This photo shows the restroom building the women were lined up outside of. The lined formed on the left, outside the door marked “women.”

When I stepped onto the Mercantile’s porch, I saw quite a line of women outside one of the restrooms, but not a single person standing in front of the other one. Those particular restrooms still had signs labeling the one on the right for men and the one on the left for women, but in reality, the restrooms are identical. Each has a hole in the floor leading to a lined pit in the ground. Over the hole in the floor sits a tall plastic toilet that provides a seat and a lid and some distance from what’s in the hole in the ground. Any person of any gender can pull down pants or lift up skirt, sit on the seat, and deposit waste material into the pit.
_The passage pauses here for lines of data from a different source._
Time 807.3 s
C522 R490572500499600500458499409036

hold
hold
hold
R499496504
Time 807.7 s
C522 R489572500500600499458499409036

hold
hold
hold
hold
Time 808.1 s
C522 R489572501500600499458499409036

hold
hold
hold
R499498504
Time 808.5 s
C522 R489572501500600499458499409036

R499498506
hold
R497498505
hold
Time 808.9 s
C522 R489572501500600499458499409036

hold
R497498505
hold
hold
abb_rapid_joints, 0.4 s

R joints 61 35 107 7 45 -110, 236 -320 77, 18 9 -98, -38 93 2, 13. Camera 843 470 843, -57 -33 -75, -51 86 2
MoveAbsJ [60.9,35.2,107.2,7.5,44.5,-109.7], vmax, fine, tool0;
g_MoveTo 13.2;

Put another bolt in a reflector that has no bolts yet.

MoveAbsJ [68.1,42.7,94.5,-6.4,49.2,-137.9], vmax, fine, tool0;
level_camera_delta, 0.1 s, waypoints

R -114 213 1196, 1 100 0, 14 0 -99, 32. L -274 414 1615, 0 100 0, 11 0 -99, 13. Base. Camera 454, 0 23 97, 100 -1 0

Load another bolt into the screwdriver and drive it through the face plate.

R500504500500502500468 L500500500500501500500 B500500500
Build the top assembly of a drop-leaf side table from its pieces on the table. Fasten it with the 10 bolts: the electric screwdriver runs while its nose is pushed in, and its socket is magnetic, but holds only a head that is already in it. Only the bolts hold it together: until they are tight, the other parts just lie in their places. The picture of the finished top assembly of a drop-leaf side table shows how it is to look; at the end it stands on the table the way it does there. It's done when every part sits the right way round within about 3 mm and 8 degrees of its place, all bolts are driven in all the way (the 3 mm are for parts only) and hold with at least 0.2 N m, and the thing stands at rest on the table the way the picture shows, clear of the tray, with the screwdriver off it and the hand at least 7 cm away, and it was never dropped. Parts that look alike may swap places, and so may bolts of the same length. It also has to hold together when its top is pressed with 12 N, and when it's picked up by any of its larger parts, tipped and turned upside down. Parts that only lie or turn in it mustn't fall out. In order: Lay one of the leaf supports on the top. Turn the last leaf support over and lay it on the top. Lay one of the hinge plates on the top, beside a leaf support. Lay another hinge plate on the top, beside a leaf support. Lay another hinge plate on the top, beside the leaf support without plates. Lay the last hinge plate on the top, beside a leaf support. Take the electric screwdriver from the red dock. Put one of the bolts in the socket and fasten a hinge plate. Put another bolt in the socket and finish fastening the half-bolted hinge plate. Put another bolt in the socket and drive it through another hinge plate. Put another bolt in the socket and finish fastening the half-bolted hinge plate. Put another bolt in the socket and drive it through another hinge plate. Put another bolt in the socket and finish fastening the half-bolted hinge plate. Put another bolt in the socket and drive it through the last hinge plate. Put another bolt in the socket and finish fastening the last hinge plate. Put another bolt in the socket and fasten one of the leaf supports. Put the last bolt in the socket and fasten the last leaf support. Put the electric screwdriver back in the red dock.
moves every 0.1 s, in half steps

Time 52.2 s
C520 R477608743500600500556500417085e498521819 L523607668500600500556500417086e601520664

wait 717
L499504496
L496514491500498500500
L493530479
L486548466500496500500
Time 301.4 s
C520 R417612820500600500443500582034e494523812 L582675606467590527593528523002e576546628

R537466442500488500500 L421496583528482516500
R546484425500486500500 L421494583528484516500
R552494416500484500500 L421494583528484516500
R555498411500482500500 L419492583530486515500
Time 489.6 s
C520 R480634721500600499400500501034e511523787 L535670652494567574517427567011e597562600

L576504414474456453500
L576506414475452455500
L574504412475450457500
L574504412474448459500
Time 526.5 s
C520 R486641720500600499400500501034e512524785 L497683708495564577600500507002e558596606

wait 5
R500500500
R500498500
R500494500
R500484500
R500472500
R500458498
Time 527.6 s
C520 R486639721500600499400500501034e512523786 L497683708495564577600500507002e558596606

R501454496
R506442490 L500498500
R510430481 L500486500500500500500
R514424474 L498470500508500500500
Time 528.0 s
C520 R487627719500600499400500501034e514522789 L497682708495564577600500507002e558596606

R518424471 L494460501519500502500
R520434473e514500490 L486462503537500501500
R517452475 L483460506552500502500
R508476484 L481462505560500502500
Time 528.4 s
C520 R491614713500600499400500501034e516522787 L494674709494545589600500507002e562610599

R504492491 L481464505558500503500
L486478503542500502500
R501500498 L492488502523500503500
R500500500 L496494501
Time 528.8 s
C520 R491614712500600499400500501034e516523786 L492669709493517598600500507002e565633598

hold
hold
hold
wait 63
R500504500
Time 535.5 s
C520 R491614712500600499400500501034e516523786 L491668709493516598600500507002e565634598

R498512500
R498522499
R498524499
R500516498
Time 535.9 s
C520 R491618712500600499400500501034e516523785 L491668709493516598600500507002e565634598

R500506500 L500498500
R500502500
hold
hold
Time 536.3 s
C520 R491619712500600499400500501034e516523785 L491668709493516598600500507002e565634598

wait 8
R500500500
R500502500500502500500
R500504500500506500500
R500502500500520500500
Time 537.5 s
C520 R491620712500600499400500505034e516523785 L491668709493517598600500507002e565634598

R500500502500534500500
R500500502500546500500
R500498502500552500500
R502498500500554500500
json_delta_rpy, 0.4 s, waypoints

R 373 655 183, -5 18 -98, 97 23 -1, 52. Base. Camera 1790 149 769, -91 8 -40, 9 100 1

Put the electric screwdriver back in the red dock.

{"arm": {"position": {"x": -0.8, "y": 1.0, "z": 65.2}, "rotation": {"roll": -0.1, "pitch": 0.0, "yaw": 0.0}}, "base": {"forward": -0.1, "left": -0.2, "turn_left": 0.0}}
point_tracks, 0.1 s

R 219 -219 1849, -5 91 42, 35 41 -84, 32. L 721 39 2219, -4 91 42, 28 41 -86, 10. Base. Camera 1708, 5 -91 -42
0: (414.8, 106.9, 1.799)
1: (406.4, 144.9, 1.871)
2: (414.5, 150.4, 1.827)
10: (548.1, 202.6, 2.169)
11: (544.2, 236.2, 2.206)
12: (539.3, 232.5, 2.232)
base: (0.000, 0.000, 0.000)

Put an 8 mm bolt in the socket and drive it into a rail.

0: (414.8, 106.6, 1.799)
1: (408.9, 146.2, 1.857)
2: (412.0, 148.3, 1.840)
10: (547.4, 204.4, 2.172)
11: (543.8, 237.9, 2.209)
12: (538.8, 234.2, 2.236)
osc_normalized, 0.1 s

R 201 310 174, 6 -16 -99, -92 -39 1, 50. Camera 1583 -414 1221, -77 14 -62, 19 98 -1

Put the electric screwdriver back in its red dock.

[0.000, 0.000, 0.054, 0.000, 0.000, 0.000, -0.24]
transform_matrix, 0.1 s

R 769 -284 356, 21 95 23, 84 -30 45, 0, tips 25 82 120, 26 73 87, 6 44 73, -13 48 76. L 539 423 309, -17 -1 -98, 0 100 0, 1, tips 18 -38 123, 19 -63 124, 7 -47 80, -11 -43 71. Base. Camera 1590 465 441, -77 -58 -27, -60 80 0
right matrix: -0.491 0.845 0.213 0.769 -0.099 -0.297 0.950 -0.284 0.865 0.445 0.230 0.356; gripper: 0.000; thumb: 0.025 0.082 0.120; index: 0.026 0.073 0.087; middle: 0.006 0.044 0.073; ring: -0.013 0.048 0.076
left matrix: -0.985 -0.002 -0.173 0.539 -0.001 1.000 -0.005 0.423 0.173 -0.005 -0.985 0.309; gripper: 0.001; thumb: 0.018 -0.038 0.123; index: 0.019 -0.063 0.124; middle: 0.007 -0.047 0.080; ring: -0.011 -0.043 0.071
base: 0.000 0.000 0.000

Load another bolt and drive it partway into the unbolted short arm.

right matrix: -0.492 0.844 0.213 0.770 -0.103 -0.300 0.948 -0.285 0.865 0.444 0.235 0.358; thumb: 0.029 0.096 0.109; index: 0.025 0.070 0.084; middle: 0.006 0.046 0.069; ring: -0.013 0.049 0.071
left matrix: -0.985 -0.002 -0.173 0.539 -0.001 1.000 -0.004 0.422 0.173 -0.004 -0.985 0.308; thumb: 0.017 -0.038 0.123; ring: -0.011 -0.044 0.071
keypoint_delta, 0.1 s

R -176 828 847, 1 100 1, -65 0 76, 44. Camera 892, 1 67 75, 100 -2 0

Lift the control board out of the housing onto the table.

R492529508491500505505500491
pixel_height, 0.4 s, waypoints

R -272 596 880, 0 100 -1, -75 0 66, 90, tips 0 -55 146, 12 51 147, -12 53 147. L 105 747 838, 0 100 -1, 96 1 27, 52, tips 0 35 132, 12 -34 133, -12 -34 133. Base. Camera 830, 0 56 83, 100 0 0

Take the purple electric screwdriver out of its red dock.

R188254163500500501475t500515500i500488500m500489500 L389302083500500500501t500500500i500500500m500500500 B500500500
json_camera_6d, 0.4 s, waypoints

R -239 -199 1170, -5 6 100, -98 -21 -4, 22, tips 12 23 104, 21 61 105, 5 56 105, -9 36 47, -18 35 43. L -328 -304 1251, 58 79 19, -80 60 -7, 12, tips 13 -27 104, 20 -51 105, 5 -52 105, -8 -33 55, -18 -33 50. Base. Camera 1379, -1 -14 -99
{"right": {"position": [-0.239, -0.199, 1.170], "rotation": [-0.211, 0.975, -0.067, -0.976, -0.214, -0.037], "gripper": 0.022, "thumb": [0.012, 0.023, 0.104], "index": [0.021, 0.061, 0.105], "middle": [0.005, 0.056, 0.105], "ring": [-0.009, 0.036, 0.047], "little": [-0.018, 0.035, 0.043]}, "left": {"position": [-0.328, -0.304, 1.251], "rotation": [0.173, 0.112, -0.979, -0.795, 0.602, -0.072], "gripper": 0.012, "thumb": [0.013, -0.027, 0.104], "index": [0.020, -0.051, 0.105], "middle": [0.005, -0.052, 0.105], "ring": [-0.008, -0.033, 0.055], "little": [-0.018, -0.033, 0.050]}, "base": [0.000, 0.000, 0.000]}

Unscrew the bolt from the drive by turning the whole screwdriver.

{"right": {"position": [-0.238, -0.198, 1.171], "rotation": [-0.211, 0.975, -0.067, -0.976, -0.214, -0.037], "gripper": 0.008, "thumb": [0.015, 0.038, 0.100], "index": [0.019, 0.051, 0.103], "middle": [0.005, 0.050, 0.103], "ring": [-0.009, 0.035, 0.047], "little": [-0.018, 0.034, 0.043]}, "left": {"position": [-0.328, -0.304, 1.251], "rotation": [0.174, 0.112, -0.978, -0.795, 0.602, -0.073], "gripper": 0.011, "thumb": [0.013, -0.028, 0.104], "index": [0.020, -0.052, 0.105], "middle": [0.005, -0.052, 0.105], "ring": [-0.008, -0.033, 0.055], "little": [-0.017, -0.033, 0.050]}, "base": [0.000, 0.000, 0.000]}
When the pit is full of waste material, a pumper truck (like those that clean out porta-potties) comes up the mountain, pumps out the waste material, and hauls it away.

I’ve never been one for strict restroom segregation, especially when the restroom consists of one toilet behind a door that locks. While I would not saunter into a men’s room with a row of urinals and multiple stalls, if I’m alone with the toilet, what difference does the sign on the door make? Yep, I’m the gal at the bar who’d go to the deserted men’s room if there was a line in front of the ladies’. I’m not going to pee my pants in order to help uphold some made-up gender norms.

So I walked out of the Mercantile and saw that line of women and girls in front of one restroom and not a single person in front of the other restroom. I knew which one I’d be using despite the designation on the door.

As I walked out of the Mercantile, a grown woman was yelling through the closed restroom door to the person who’d just gone in, Don’t sit on the seat! Don’t sit on the seat!

By the time I approached the little building housing the two pit toilets, a little girl had walked up to the still closed restroom door and was screeching, Hurry up Savannah! Do you know there are seven people in line, Savannah?

I bypassed the entire group, and I approached the restroom which had no line. I knocked on the door and received no response, so I pulled it open. The room was empty and not even dirty! I locked the door and did what needed to be done.

Savannah may have exited the other restroom by the time I came out, but at least one more woman had joined the line. Still there was no one waiting for the restroom I was exiting. Apparently these ladies needed specific permission to throw off their gender shackles and use the unoccupied restroom. I would be the superhero to give them their permission.

There’s no waiting in that one, I said to the line of woman and tossed my head to indicate the empty restroom.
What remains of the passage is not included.